4 of 397 comments (clear)

  1. FCC Rules Part 15 by doas777 · · Score: 4, Interesting

    whatever happend to the label on the bottom of everything, which states that:
    "This device complies with Part 15 of the FCC rules. Operation is subject to the following two conditions: (1) the device may not cause harmful interference, and (2) the device must accept any interference received, including interference that may cause undesirable operation."

    obviously the folks that made my PC speakers obeyed those rules, so why is apple getting away with breaking condition 1?

  2. Re:Nothing to see here. by HotNeedleOfInquiry · · Score: 4, Interesting

    Aircraft COM receivers are particularly sensitive to cellphone interference. If I forget and leave mine on when I fly, I get a very distinctive da-da-daaa da-da-daaa da-da-daaa every few minutes over the radio. From any cell phone.

    --
    "Eve of Destruction", it's not just for old hippies anymore...
  3. Re:Nothing to see here. by Midnight+Thunder · · Score: 5, Interesting

    Mod parent up. Cell phones have been doing this since my old Nokia to my new Blackjack II.

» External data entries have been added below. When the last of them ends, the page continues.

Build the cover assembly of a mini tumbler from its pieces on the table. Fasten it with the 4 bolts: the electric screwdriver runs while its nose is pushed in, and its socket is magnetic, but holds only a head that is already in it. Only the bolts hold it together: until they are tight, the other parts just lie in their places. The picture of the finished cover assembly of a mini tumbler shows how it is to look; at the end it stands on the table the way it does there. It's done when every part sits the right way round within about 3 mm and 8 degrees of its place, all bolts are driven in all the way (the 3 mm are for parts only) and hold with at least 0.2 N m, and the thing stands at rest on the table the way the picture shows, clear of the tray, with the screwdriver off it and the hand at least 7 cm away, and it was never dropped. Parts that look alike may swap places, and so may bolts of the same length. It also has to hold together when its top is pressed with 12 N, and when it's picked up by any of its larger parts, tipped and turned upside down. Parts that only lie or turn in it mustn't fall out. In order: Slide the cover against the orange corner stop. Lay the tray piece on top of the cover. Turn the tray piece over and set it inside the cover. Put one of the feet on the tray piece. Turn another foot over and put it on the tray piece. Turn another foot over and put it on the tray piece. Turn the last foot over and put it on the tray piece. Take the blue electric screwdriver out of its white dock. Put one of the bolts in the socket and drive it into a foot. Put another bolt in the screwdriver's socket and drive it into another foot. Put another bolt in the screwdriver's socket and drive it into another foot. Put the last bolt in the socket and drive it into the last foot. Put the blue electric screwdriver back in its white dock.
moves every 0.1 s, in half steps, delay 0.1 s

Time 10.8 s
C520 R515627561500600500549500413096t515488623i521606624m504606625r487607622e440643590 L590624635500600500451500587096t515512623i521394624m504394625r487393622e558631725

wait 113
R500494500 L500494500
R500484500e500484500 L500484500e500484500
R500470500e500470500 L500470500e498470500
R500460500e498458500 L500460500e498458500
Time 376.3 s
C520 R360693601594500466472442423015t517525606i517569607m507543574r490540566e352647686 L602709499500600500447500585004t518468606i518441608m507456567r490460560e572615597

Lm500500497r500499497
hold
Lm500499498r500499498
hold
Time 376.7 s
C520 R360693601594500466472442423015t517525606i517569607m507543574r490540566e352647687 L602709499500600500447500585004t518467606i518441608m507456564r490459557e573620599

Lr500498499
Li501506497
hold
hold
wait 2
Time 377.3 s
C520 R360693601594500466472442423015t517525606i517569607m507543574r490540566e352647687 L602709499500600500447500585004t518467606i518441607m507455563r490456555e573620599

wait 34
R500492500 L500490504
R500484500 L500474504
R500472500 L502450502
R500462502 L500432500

    Yup and with some computers you hear static over the speakers before the cell phone rings.

    --
    Jumpstart the tartan drive.
  4. You beat me to it by jshackney · · Score: 5, Interesting

    I was going to chime in along those lines as well. This is hardly news. When the weather is ideal at departure and destination, I usually tell my pax they don't have to turn their phones off. When the weather is bad and I'm going to be shooting the ILS to minimums, the last thing I want to hear is seven or eight phones ticking in my headset from the initial approach fix to the DA.

    Some phones seem to be worse than others and it sounds like the iPhone may validate the FAA's position on cell phones.